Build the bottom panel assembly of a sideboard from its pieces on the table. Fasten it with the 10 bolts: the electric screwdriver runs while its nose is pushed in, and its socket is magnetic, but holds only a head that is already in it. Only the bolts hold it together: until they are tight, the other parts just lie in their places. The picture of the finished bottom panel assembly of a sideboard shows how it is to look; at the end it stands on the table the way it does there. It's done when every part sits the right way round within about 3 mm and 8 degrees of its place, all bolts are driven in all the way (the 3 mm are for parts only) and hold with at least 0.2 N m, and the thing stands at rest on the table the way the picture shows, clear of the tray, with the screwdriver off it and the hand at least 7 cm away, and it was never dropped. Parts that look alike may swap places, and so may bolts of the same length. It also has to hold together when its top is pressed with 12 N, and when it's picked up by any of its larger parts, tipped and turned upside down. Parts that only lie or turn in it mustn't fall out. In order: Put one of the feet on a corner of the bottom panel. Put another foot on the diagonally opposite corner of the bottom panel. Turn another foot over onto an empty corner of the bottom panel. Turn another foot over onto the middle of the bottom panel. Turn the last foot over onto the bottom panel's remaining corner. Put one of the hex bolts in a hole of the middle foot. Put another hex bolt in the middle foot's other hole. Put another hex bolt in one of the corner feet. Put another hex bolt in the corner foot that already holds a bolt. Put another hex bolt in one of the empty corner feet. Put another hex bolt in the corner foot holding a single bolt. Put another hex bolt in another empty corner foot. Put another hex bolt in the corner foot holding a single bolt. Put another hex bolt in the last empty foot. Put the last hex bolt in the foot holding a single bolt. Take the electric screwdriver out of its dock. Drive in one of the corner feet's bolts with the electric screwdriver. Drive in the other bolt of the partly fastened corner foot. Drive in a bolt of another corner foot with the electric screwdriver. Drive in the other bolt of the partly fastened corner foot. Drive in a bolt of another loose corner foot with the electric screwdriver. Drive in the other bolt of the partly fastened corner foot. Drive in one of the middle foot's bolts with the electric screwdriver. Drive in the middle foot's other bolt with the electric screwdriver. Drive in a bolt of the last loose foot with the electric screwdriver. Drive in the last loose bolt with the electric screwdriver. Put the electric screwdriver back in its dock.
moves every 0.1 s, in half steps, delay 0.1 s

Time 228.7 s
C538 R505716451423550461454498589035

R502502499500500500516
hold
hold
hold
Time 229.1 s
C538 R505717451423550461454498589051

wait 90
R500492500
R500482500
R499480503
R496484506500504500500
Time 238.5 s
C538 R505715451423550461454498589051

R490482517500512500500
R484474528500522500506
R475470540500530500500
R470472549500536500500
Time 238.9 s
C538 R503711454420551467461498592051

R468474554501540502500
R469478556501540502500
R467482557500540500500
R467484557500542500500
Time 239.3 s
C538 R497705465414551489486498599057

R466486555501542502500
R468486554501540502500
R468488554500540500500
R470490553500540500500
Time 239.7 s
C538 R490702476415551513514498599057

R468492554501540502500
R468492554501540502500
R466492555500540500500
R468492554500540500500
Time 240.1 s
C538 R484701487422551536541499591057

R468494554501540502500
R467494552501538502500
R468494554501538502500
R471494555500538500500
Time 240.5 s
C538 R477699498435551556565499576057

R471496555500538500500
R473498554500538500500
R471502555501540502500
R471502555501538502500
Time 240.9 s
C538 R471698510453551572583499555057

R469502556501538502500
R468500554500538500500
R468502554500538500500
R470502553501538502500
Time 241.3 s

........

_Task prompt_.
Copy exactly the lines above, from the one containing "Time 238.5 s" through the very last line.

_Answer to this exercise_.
Time 238.5 s
C538 R505715451423550461454498589051

R490482517500512500500
R484474528500522500506
R475470540500530500500
R470472549500536500500
Time 238.9 s
C538 R503711454420551467461498592051

R468474554501540502500
R469478556501540502500
R467482557500540500500
R467484557500542500500
Time 239.3 s
C538 R497705465414551489486498599057

R466486555501542502500
R468486554501540502500
R468488554500540500500
R470490553500540500500
Time 239.7 s
C538 R490702476415551513514498599057

R468492554501540502500
R468492554501540502500
R466492555500540500500
R468492554500540500500
Time 240.1 s
C538 R484701487422551536541499591057

R468494554501540502500
R467494552501538502500
R468494554501538502500
R471494555500538500500
Time 240.5 s
C538 R477699498435551556565499576057

R471496555500538500500
R473498554500538500500
R471502555501540502500
R471502555501538502500
Time 240.9 s
C538 R471698510453551572583499555057

R469502556501538502500
R468500554500538500500
R468502554500538500500
R470502553501538502500
Time 241.3 s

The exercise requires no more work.